First Author  Myo AC Year  2023
Journal  Arch Oral Biol Volume  153
Pages  105753 PubMed ID  37348363
Mgi Jnum  J:339779 Mgi Id  MGI:7524079
Doi  10.1016/j.archoralbio.2023.105753 Citation  Myo AC, et al. (2023) Exosome-mediated small interfering RNA delivery inhibits aberrant osteoblast differentiation in Apert syndrome model mice. Arch Oral Biol 153:105753
abstractText  OBJECTIVE: Apert syndrome, an autosomal dominant congenital disorder characterized by craniosynostosis, is caused by a missense mutation (S252W or P253R) in fibroblast growth factor receptor 2 (FGFR2). Exosomes are naturally occurring carriers that deliver nucleic acids, including small interfering RNA (siRNA), to induce gene silencing. This study aimed to develop siRNA-loaded exosomes (Ex-siRNA(Fgfr2S252W)) to silence the Fgfr2(S252W) gain-of-function mutation, thereby inhibiting the increased osteoblastic differentiation caused by the constitutive activation of FGFR2 signaling in calvarial osteoblastic cells isolated from Apert syndrome model mice. DESIGN: Primary calvarial osteoblast-like cells were isolated from the embryonic calvarial sutures of the Apert syndrome model (Fgfr2(S252W/+)) and littermate wild-type mice (Ap-Ob and Wt-Ob, respectively). Exosomes were extracted from the serum of wild-type mice, validated using biomarkers, and used to encapsulate siRNAs.
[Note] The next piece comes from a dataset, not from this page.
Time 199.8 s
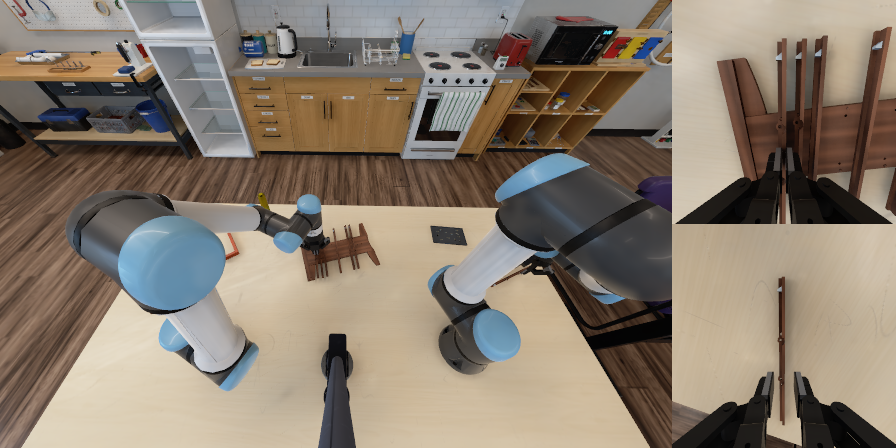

After exosome-mediated siRNA transfection, cells were analyzed under a fluorescence microscope to validate the delivery of Ex-siRNA(Fgfr2S252W), followed by western blot and real-time reverse transcription polymerase chain reaction analyses. RESULTS: After 24 h of Ex-siRNA(Fgfr2S252W) delivery in both Ap-Ob and Wt-Ob, siRNA-loaded exosome delivery was validated. Moreover, p44/42 mitogen-activated protein kinase (MAPK) phosphorylation, runt-related transcription factor 2 (Runx2), and collagen type 1 alpha 1 (Col1a1) mRNA expression, and alkaline phosphatase (ALP) activity were significantly increased in Ap-Ob. The levels of phospho-p44/42 protein, Runx2, Col1a1, and ALP were significantly decreased after Ex-siRNA(Fgfr2S252W) transfection but did not affect Wt-Ob. CONCLUSIONS: These results indicate that exosome-mediated delivery of siRNA targeting Fgfr2(S252W) is a potential non-invasive treatment for aberrant FGF/FGFR signaling.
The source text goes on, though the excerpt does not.